悩める看護管理者をナビゲートする病院経営ハンドブック (雑誌『看護管理』より)
書評者: 花岡 夏子 (麻生飯塚病院副院長・看護部長)
 医療の果たす使命は,提供する医療の質を高め,患者が安全,安心,納得を得ることである。少子高齢化の社会と長く低迷する経済状況のなか,本来の医療のあるべき姿が問われ,医療提供体制の改革が求められている。多発する医療事故に対し,医療安全体制の醸成や医療機関の機能分化・情報提供の推進が求められ,また国立大学病院や国立病院・療養所の独立行政法人化への転換や統廃合,「日本版DRG」といわれるDPC(Diagnosis Procedure Combination)の導入が始まった。

◆課題解決の指南書である

 このような状況下で,どこの病院も生き残りをかけ,さまざまな改革を行なっているが,改革には強い意思とともに迷い,苦しみが伴うものである。

 本書は,病院経営のノウハウ,リスクマネジメント,人材育成,業務の煩雑さや慢性的なスタッフ不足から生じるメンタルヘルスケアなど多くの課題解決に必要な知恵を与えてくれる。
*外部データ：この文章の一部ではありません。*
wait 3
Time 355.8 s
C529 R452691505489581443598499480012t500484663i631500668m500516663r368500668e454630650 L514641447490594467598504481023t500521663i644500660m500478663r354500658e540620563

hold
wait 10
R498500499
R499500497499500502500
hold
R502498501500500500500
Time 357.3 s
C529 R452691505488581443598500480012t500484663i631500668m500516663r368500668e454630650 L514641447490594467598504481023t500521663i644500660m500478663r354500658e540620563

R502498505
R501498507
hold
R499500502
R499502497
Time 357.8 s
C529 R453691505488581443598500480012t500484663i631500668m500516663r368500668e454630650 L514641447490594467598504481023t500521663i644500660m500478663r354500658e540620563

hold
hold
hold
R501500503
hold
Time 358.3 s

看護管理者のみならず,病院のすべての職種が利用できる指南書である。10年前に出版されてから今日までに,実に7刷の実績があるが,これは多くの人たちに読まれたことの証である。本書は特に,変化しつつある医療界に焦点をあてている。新しい考え方である「病院マネジメントは科学である」を力説し,理論の紹介と具体的な体験や研究から根拠を示してわかりやすく説明している。
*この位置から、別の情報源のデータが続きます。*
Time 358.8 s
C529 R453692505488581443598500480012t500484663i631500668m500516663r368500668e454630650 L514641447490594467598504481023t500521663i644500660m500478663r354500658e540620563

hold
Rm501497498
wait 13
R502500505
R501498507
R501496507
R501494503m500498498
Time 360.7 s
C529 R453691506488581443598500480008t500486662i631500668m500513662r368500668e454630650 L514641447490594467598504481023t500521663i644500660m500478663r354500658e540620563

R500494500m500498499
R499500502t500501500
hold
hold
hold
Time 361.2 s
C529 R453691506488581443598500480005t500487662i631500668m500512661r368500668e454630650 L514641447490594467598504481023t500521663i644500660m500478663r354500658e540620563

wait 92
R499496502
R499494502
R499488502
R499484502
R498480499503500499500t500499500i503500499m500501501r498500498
 序章では“日本版ホスピタリスト”に求められるリーダーシップとして,病院でのマネジメントの必要性や病院管理者層の役割などを述べている。第1章では,外部環境の変化と病院マネジメントについて,病院の歴史を通し現状と将来像について,多くの資料を提示し細かに分析している。第2章では,こうした外部環境の変化のなかで,病院をどのように再構築し,経営戦略を展開していけばよいのか,医療版バランスト・スコアカード(BSC)を例に挙げて説明している。第3章は,いかにすれば病院組織は活性化するかをテーマに,効果的・効率的な組織運営のあり方が示されている。
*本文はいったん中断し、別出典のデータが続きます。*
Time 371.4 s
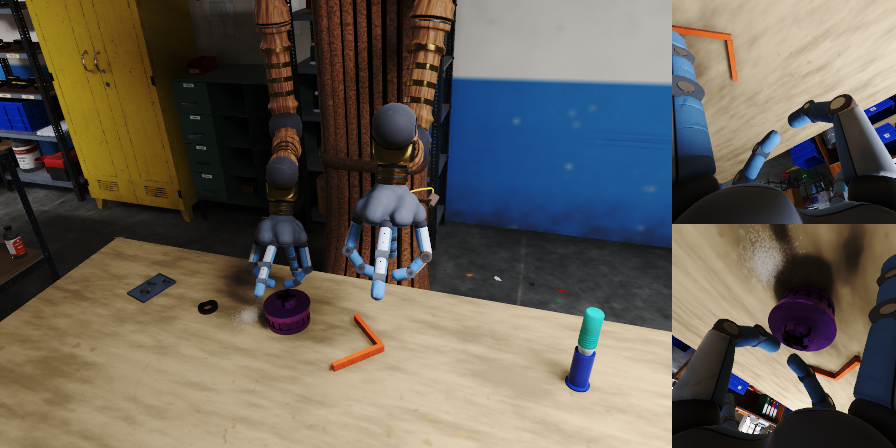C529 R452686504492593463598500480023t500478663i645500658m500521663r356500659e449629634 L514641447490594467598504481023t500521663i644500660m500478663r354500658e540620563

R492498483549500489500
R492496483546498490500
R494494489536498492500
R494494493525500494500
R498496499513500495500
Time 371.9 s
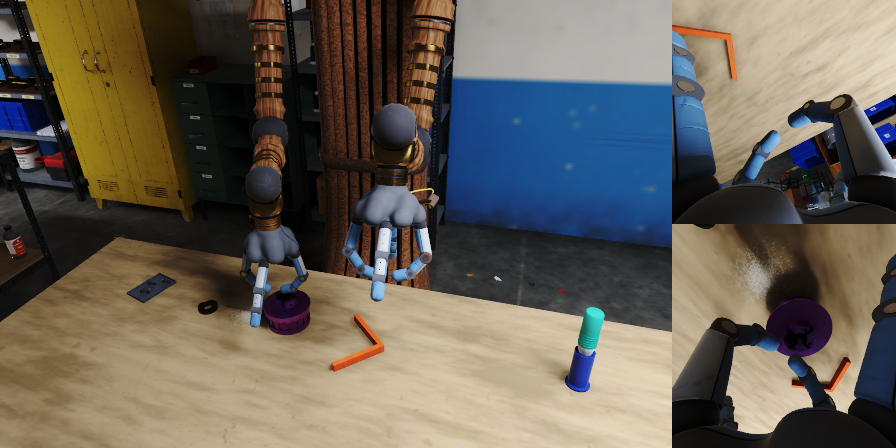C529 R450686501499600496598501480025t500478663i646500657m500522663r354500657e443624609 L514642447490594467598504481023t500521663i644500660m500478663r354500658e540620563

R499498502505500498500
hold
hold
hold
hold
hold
 第4~7章では医療版BSCを(1)顧客の視点(病院マーケティング),(2)学習と成長の視点(人材育成マネジメント),(3)内部プロセスの視点(システム設計),(4)財務の視点(お金のマネジメント)の4つの視点で述べている。最終章ではリスクマネジメントに病院はどう対応すべきかについて,考え方やベンチマークに重点をおき,客観的にまとめられている。また各章の最後には活用できる多くの文献が紹介されている。

◆管理システムの思考を養おう

 当院では13年前からTQM(トータル・クオリティ・マネジメント)活動を行なっているが,本書を読んで,この活動の意図するもの,意義や根拠が改めて整理することができた。組織の強みや病院の特性についてさらに理解が深まり,筆者の苦手なマーケティングや財務についても知識が増え,管理システムの思考が養われたと感じる。リーダーとしてマネジメントするうえで,大きな財産となった。

 病院運営において,看護管理者が難問を抱えたときや迷ったときにヒントやヒラメキを与えてくれ,大きく道に迷わずに済みそうな一冊である。